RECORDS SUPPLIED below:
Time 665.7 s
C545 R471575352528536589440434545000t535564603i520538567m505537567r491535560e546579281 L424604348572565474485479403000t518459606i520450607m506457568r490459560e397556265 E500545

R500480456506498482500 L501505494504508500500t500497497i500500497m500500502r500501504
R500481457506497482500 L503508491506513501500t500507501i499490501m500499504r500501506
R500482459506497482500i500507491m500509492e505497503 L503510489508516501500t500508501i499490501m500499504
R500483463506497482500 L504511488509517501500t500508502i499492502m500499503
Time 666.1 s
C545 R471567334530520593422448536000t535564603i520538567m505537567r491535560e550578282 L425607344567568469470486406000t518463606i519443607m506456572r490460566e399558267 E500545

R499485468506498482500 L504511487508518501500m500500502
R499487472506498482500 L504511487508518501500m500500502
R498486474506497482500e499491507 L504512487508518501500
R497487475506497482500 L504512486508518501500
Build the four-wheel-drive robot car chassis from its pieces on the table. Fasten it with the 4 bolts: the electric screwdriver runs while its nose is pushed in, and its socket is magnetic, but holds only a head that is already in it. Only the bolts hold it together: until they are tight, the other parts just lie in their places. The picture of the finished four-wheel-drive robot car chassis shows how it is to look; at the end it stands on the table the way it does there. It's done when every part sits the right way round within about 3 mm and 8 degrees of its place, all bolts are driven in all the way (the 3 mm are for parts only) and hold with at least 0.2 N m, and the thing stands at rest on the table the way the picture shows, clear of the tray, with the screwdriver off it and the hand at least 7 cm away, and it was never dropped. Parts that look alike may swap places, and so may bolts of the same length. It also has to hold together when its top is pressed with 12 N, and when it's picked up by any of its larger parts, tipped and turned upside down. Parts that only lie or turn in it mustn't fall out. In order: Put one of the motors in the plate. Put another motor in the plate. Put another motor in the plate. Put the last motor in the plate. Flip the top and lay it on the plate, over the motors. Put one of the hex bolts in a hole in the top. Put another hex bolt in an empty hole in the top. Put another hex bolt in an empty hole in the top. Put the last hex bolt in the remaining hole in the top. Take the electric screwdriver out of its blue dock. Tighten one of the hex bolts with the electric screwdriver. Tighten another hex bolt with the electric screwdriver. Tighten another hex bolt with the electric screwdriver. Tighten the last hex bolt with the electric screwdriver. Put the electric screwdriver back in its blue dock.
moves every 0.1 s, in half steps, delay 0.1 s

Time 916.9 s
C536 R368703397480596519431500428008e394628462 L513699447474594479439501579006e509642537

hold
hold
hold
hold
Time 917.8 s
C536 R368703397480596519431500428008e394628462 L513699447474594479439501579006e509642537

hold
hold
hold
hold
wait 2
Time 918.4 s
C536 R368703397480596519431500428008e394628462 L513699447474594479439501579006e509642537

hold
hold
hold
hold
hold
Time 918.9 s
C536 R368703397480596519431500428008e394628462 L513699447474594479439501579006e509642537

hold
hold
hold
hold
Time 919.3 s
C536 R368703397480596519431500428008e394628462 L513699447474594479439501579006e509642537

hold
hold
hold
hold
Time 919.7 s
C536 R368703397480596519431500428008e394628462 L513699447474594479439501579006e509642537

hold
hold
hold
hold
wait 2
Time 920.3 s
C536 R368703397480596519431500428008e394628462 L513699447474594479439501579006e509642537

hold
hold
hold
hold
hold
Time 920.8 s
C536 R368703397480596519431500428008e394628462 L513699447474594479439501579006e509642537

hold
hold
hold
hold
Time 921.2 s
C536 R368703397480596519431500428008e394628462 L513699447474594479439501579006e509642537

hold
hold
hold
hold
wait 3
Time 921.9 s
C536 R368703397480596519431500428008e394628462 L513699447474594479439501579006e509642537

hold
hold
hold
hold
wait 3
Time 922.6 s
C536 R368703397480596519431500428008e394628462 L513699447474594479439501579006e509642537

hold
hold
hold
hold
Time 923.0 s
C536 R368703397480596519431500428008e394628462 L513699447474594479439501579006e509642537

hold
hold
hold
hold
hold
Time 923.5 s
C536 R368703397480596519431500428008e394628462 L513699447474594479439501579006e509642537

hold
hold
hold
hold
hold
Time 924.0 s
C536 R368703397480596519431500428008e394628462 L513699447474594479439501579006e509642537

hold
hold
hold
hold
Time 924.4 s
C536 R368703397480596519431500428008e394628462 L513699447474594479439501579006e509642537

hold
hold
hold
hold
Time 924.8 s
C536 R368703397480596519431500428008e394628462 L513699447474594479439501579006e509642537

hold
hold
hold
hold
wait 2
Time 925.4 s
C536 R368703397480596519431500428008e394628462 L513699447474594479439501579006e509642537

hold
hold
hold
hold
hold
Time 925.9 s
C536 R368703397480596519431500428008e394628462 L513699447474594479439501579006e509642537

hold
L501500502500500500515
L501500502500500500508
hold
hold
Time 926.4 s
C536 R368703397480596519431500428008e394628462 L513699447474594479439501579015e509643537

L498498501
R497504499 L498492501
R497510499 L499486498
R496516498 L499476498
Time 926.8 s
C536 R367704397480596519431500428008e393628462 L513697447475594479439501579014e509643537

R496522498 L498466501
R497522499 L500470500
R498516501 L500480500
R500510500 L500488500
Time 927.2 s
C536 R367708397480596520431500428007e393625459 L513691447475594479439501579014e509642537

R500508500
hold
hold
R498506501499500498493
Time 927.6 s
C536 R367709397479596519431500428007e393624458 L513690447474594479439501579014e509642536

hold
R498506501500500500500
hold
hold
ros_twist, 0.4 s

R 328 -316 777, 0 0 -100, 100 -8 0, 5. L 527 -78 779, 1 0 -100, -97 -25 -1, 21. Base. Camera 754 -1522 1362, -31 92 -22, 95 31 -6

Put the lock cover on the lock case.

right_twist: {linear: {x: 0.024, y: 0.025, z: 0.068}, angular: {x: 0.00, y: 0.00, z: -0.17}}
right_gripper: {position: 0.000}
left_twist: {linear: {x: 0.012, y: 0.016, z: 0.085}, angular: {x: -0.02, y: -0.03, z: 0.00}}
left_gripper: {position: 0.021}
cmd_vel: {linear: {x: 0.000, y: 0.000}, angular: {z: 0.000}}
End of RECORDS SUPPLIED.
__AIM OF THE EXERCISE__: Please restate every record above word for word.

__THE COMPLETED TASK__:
Time 665.7 s
C545 R471575352528536589440434545000t535564603i520538567m505537567r491535560e546579281 L424604348572565474485479403000t518459606i520450607m506457568r490459560e397556265 E500545

R500480456506498482500 L501505494504508500500t500497497i500500497m500500502r500501504
R500481457506497482500 L503508491506513501500t500507501i499490501m500499504r500501506
R500482459506497482500i500507491m500509492e505497503 L503510489508516501500t500508501i499490501m500499504
R500483463506497482500 L504511488509517501500t500508502i499492502m500499503
Time 666.1 s
C545 R471567334530520593422448536000t535564603i520538567m505537567r491535560e550578282 L425607344567568469470486406000t518463606i519443607m506456572r490460566e399558267 E500545

R499485468506498482500 L504511487508518501500m500500502
R499487472506498482500 L504511487508518501500m500500502
R498486474506497482500e499491507 L504512487508518501500
R497487475506497482500 L504512486508518501500
Build the four-wheel-drive robot car chassis from its pieces on the table. Fasten it with the 4 bolts: the electric screwdriver runs while its nose is pushed in, and its socket is magnetic, but holds only a head that is already in it. Only the bolts hold it together: until they are tight, the other parts just lie in their places. The picture of the finished four-wheel-drive robot car chassis shows how it is to look; at the end it stands on the table the way it does there. It's done when every part sits the right way round within about 3 mm and 8 degrees of its place, all bolts are driven in all the way (the 3 mm are for parts only) and hold with at least 0.2 N m, and the thing stands at rest on the table the way the picture shows, clear of the tray, with the screwdriver off it and the hand at least 7 cm away, and it was never dropped. Parts that look alike may swap places, and so may bolts of the same length. It also has to hold together when its top is pressed with 12 N, and when it's picked up by any of its larger parts, tipped and turned upside down. Parts that only lie or turn in it mustn't fall out. In order: Put one of the motors in the plate. Put another motor in the plate. Put another motor in the plate. Put the last motor in the plate. Flip the top and lay it on the plate, over the motors. Put one of the hex bolts in a hole in the top. Put another hex bolt in an empty hole in the top. Put another hex bolt in an empty hole in the top. Put the last hex bolt in the remaining hole in the top. Take the electric screwdriver out of its blue dock. Tighten one of the hex bolts with the electric screwdriver. Tighten another hex bolt with the electric screwdriver. Tighten another hex bolt with the electric screwdriver. Tighten the last hex bolt with the electric screwdriver. Put the electric screwdriver back in its blue dock.
moves every 0.1 s, in half steps, delay 0.1 s

Time 916.9 s
C536 R368703397480596519431500428008e394628462 L513699447474594479439501579006e509642537

hold
hold
hold
hold
Time 917.8 s
C536 R368703397480596519431500428008e394628462 L513699447474594479439501579006e509642537

hold
hold
hold
hold
wait 2
Time 918.4 s
C536 R368703397480596519431500428008e394628462 L513699447474594479439501579006e509642537

hold
hold
hold
hold
hold
Time 918.9 s
C536 R368703397480596519431500428008e394628462 L513699447474594479439501579006e509642537

hold
hold
hold
hold
Time 919.3 s
C536 R368703397480596519431500428008e394628462 L513699447474594479439501579006e509642537

hold
hold
hold
hold
Time 919.7 s
C536 R368703397480596519431500428008e394628462 L513699447474594479439501579006e509642537

hold
hold
hold
hold
wait 2
Time 920.3 s
C536 R368703397480596519431500428008e394628462 L513699447474594479439501579006e509642537

hold
hold
hold
hold
hold
Time 920.8 s
C536 R368703397480596519431500428008e394628462 L513699447474594479439501579006e509642537

hold
hold
hold
hold
Time 921.2 s
C536 R368703397480596519431500428008e394628462 L513699447474594479439501579006e509642537

hold
hold
hold
hold
wait 3
Time 921.9 s
C536 R368703397480596519431500428008e394628462 L513699447474594479439501579006e509642537

hold
hold
hold
hold
wait 3
Time 922.6 s
C536 R368703397480596519431500428008e394628462 L513699447474594479439501579006e509642537

hold
hold
hold
hold
Time 923.0 s
C536 R368703397480596519431500428008e394628462 L513699447474594479439501579006e509642537

hold
hold
hold
hold
hold
Time 923.5 s
C536 R368703397480596519431500428008e394628462 L513699447474594479439501579006e509642537

hold
hold
hold
hold
hold
Time 924.0 s
C536 R368703397480596519431500428008e394628462 L513699447474594479439501579006e509642537

hold
hold
hold
hold
Time 924.4 s
C536 R368703397480596519431500428008e394628462 L513699447474594479439501579006e509642537

hold
hold
hold
hold
Time 924.8 s
C536 R368703397480596519431500428008e394628462 L513699447474594479439501579006e509642537

hold
hold
hold
hold
wait 2
Time 925.4 s
C536 R368703397480596519431500428008e394628462 L513699447474594479439501579006e509642537

hold
hold
hold
hold
hold
Time 925.9 s
C536 R368703397480596519431500428008e394628462 L513699447474594479439501579006e509642537

hold
L501500502500500500515
L501500502500500500508
hold
hold
Time 926.4 s
C536 R368703397480596519431500428008e394628462 L513699447474594479439501579015e509643537

L498498501
R497504499 L498492501
R497510499 L499486498
R496516498 L499476498
Time 926.8 s
C536 R367704397480596519431500428008e393628462 L513697447475594479439501579014e509643537

R496522498 L498466501
R497522499 L500470500
R498516501 L500480500
R500510500 L500488500
Time 927.2 s
C536 R367708397480596520431500428007e393625459 L513691447475594479439501579014e509642537

R500508500
hold
hold
R498506501499500498493
Time 927.6 s
C536 R367709397479596519431500428007e393624458 L513690447474594479439501579014e509642536

hold
R498506501500500500500
hold
hold
ros_twist, 0.4 s

R 328 -316 777, 0 0 -100, 100 -8 0, 5. L 527 -78 779, 1 0 -100, -97 -25 -1, 21. Base. Camera 754 -1522 1362, -31 92 -22, 95 31 -6

Put the lock cover on the lock case.

right_twist: {linear: {x: 0.024, y: 0.025, z: 0.068}, angular: {x: 0.00, y: 0.00, z: -0.17}}
right_gripper: {position: 0.000}
left_twist: {linear: {x: 0.012, y: 0.016, z: 0.085}, angular: {x: -0.02, y: -0.03, z: 0.00}}
left_gripper: {position: 0.021}
cmd_vel: {linear: {x: 0.000, y: 0.000}, angular: {z: 0.000}}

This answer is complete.